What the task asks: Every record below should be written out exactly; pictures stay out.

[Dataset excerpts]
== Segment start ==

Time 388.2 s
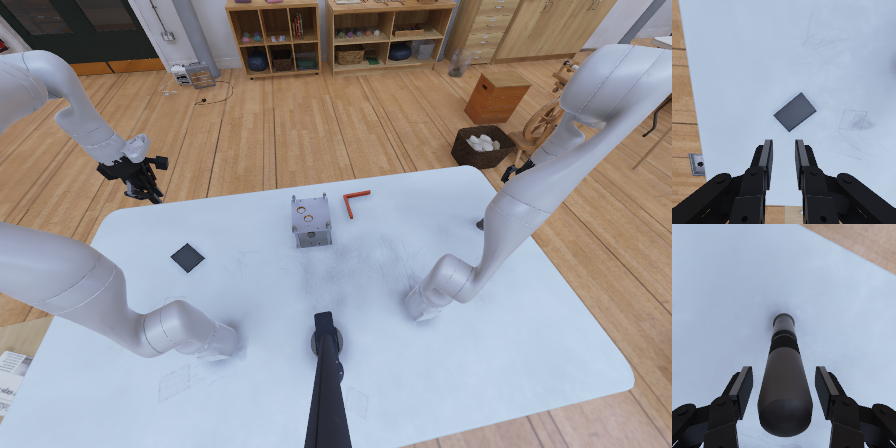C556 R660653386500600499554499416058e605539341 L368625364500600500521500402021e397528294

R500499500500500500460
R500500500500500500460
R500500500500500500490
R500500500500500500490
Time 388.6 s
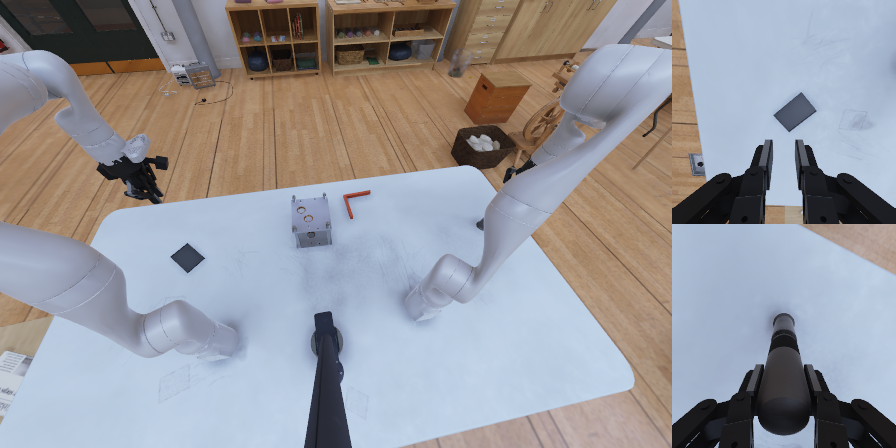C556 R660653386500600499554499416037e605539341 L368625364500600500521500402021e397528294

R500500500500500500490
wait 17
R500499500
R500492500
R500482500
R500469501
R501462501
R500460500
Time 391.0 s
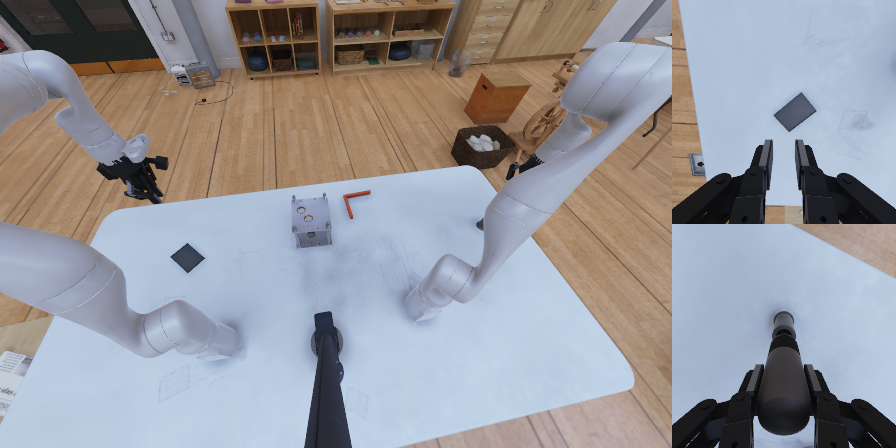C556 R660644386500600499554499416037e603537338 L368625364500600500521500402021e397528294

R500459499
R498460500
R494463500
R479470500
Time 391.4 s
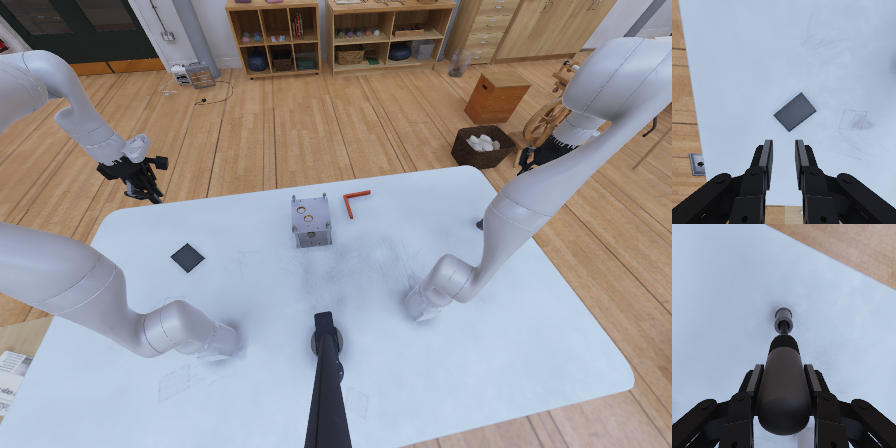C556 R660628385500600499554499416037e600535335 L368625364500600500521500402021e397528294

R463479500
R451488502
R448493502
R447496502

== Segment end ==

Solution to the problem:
Time 388.2 s
C556 R660653386500600499554499416058e605539341 L368625364500600500521500402021e397528294

R500499500500500500460
R500500500500500500460
R500500500500500500490
R500500500500500500490
Time 388.6 s
C556 R660653386500600499554499416037e605539341 L368625364500600500521500402021e397528294

R500500500500500500490
wait 17
R500499500
R500492500
R500482500
R500469501
R501462501
R500460500
Time 391.0 s
C556 R660644386500600499554499416037e603537338 L368625364500600500521500402021e397528294

R500459499
R498460500
R494463500
R479470500
Time 391.4 s
C556 R660628385500600499554499416037e600535335 L368625364500600500521500402021e397528294

R463479500
R451488502
R448493502
R447496502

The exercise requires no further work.